Now it does have two uses one legitimate and one not. it could be just a conveinet way to pass around a torrent assoiciated with an image all in one handy container (kind of like a bussiness card printed on a mini-cd). nd it could be a way for someone to establish plausible deniability that they were posting a torrent. e.g. a blog post deploring the loss of revenue for Metalica with a picture of the band's latest almbum that happens to hide a torrent for that albumn. ("oh the irony, I just grabbed that image off google images and little did I know that particular one held a torrent. wink wink")

Re:Why not just use slashdot instead?

[elashish14]

Parent is wise.

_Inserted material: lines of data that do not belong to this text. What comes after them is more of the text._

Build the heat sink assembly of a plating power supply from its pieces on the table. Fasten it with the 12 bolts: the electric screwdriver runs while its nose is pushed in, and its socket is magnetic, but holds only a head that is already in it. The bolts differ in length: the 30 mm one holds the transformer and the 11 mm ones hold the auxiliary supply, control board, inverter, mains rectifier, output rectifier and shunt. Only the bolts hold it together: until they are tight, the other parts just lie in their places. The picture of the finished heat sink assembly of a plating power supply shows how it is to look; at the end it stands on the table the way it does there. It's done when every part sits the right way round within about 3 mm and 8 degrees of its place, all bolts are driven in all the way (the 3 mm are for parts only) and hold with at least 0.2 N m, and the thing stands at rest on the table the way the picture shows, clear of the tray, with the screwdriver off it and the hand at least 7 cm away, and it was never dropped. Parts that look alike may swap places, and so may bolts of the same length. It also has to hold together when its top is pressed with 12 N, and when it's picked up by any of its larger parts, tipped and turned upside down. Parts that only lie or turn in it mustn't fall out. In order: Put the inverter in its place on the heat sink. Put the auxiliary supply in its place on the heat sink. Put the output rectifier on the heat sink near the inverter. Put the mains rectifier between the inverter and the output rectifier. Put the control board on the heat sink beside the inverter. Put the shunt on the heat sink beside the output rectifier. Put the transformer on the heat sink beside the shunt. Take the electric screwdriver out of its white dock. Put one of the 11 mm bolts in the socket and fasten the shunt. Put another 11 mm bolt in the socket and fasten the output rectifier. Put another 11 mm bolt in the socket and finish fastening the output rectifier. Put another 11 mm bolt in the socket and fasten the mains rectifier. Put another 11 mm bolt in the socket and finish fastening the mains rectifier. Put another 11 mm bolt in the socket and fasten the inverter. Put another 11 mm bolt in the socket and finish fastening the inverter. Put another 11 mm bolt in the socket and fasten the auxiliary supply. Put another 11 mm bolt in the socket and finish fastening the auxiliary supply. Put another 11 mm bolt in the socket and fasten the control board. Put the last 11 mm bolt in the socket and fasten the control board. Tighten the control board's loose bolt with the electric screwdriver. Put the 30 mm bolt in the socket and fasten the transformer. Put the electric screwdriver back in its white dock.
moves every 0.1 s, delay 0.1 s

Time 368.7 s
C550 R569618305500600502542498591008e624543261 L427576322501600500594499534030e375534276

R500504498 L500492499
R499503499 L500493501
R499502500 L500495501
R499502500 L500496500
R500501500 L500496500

It would be easy for any image hosting site to detect something like this. They would just have to scan it as they receive it. Nobody wins when you just encode it using a simple straightforward and one-time algorithm.

What the authors need to do is provide some sort of key to decoding the torrent file. Instead of creating an entire image of it, they should instead take a standard image, and use some cypher method that would slightly distort the it (blur, stretch, etc.) in some way that would allow recovery of the torrent data. Then it wouldn't be obvious to the naked eye and you could just post the information necessary to decode the information from some other location. But is this worth the effort when torrents are still easy to find? Probably not yet, but in the future it may be.

Re:Why not just use slashdot instead?

[Sir_Lewk]

Anyone can then use slashdot's search feature

I take it you've never actually tried to use slashdot's search function.

Why limit it to torrents?

[Steve+S]

I built a utility that can be used for the same purpose back in april. http://cosmodro.me/blog/2009/apr/11/smuggle-improved/
It's a small flash movie that can encode files into pngs and decode them back. It's not limited to torrents, so you can encode any file that's less than about 16MB.

Re:Why bother to hide it at all?

[Amazing+Quantum+Man]

And if the xxAA gets the torrent from the image, they're illegally circumventing a technical protection measure!